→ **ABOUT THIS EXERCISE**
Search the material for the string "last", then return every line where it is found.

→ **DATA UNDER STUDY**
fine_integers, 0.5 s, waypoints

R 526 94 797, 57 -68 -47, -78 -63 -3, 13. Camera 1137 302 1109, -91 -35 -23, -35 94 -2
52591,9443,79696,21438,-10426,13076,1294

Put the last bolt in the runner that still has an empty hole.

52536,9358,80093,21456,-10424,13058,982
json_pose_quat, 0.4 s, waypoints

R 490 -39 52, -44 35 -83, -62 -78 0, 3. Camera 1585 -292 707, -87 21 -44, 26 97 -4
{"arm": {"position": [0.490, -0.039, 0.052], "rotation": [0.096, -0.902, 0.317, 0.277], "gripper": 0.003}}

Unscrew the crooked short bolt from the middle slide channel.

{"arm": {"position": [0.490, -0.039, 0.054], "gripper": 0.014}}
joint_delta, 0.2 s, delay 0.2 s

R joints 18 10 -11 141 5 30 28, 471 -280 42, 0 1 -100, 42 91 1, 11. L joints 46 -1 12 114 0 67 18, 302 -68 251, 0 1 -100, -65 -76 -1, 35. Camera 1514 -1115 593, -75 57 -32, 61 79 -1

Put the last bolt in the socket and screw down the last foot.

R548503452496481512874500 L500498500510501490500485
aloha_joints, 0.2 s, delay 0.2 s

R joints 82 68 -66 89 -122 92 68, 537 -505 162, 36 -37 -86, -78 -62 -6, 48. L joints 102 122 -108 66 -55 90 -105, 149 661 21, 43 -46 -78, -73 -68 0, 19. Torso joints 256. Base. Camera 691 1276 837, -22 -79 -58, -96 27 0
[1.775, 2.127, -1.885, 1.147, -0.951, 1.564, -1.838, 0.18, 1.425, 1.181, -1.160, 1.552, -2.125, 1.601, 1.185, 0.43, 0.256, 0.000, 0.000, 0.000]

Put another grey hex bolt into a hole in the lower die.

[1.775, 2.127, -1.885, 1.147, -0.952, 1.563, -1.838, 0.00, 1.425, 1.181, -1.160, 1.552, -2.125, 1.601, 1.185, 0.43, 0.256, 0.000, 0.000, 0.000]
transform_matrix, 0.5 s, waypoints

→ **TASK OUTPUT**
Put the last bolt in the runner that still has an empty hole.
Put the last bolt in the socket and screw down the last foot.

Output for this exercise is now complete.